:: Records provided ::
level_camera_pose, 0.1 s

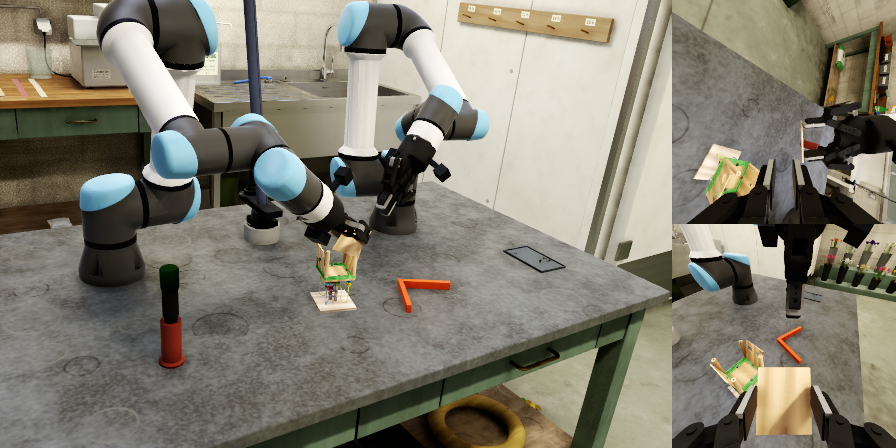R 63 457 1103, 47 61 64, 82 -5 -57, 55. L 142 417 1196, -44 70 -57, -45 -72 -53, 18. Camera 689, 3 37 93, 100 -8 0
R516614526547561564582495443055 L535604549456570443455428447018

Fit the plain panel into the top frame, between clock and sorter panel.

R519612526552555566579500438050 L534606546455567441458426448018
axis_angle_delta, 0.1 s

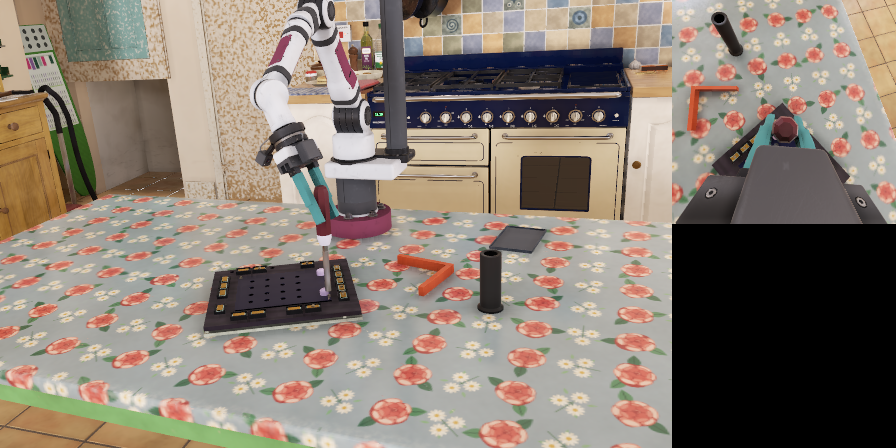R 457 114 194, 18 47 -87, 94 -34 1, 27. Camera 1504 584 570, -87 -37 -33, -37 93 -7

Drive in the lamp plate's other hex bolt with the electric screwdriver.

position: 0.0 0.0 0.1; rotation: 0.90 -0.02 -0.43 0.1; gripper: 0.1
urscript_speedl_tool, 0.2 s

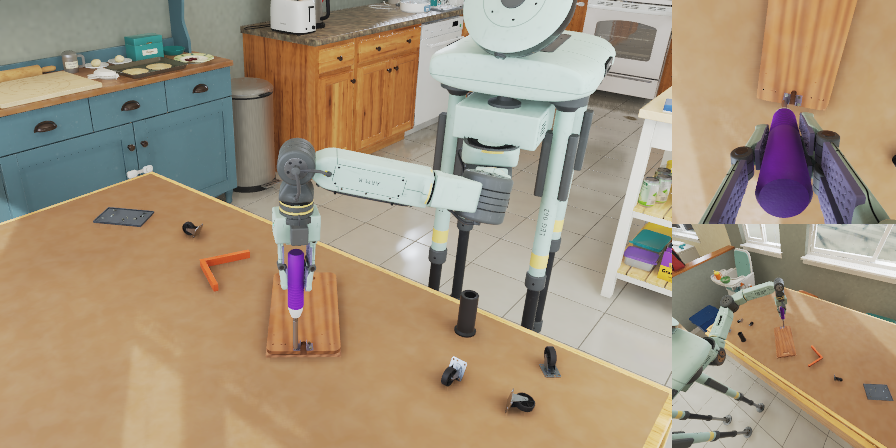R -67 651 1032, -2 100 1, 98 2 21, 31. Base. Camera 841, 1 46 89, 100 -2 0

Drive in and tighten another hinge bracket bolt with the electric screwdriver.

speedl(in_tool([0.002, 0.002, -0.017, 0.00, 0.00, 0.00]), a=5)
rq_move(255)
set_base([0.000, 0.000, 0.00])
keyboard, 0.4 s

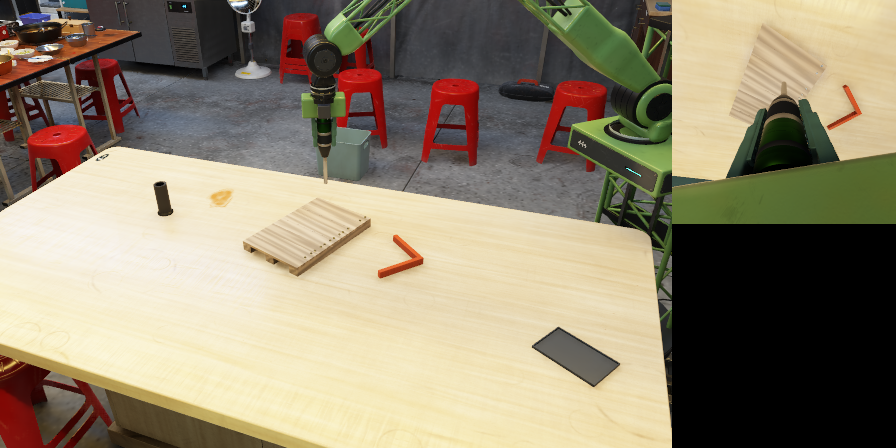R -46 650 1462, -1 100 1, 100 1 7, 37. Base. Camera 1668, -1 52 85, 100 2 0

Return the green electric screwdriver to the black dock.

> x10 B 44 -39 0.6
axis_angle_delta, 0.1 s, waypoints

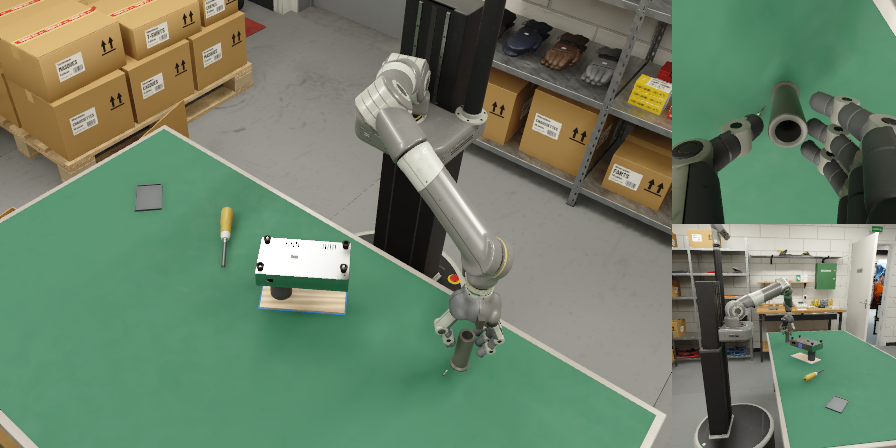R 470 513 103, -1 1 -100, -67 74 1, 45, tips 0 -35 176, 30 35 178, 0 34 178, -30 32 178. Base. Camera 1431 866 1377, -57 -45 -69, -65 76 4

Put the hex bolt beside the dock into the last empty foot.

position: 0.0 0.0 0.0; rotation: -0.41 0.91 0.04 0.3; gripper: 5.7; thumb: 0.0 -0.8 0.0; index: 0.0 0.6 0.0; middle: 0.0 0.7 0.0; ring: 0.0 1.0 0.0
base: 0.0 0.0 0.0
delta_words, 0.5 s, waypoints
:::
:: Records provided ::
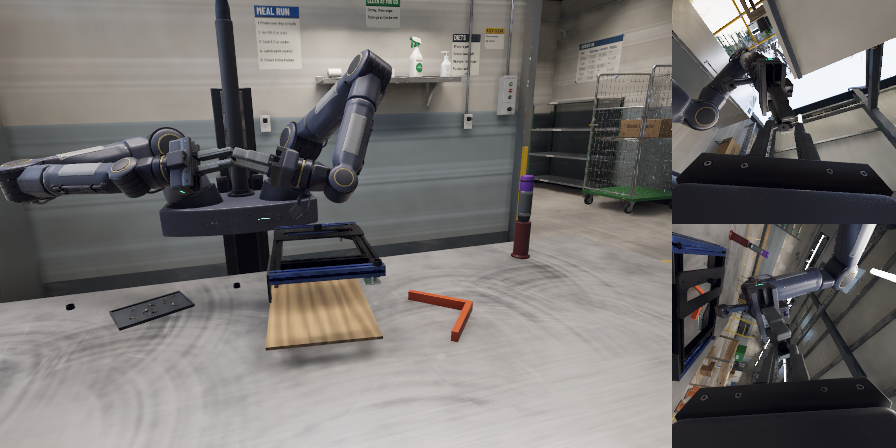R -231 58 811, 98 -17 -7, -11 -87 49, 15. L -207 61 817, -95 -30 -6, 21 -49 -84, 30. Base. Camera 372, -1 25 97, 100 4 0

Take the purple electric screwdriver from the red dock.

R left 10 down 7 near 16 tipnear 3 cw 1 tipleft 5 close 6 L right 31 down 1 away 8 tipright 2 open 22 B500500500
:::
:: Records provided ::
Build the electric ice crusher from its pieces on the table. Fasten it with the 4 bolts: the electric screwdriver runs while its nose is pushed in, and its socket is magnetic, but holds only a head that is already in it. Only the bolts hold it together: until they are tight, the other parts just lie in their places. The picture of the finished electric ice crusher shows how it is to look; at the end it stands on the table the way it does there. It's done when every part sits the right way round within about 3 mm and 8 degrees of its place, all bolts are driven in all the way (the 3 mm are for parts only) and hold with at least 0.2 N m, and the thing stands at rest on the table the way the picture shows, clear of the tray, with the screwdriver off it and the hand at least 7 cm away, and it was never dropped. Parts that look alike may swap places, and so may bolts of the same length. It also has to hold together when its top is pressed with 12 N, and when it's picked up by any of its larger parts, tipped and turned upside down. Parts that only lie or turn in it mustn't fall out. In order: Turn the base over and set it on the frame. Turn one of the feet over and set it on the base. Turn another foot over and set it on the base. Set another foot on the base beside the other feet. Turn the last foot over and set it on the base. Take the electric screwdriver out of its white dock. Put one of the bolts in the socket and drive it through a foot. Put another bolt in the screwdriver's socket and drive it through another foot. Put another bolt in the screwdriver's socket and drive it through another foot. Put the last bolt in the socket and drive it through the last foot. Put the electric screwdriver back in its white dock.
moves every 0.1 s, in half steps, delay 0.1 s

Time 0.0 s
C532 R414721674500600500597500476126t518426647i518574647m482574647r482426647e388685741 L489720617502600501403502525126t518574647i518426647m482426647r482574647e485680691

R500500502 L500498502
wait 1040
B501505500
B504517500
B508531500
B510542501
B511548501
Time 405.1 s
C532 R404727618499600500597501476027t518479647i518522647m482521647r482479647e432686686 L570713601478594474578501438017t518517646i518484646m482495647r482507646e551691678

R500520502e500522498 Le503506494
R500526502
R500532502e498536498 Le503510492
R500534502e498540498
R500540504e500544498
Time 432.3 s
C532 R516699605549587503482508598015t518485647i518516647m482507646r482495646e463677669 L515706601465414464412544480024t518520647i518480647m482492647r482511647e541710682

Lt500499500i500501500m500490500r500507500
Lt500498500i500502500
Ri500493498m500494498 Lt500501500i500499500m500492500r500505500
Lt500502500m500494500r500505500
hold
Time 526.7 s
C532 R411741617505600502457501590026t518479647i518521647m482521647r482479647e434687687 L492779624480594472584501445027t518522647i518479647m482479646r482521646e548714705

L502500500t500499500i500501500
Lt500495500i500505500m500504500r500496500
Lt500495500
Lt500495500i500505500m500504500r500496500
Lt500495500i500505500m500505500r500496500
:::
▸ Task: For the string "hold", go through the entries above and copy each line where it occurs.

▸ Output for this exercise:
Build the electric ice crusher from its pieces on the table. Fasten it with the 4 bolts: the electric screwdriver runs while its nose is pushed in, and its socket is magnetic, but holds only a head that is already in it. Only the bolts hold it together: until they are tight, the other parts just lie in their places. The picture of the finished electric ice crusher shows how it is to look; at the end it stands on the table the way it does there. It's done when every part sits the right way round within about 3 mm and 8 degrees of its place, all bolts are driven in all the way (the 3 mm are for parts only) and hold with at least 0.2 N m, and the thing stands at rest on the table the way the picture shows, clear of the tray, with the screwdriver off it and the hand at least 7 cm away, and it was never dropped. Parts that look alike may swap places, and so may bolts of the same length. It also has to hold together when its top is pressed with 12 N, and when it's picked up by any of its larger parts, tipped and turned upside down. Parts that only lie or turn in it mustn't fall out. In order: Turn the base over and set it on the frame. Turn one of the feet over and set it on the base. Turn another foot over and set it on the base. Set another foot on the base beside the other feet. Turn the last foot over and set it on the base. Take the electric screwdriver out of its white dock. Put one of the bolts in the socket and drive it through a foot. Put another bolt in the screwdriver's socket and drive it through another foot. Put another bolt in the screwdriver's socket and drive it through another foot. Put the last bolt in the socket and drive it through the last foot. Put the electric screwdriver back in its white dock.
hold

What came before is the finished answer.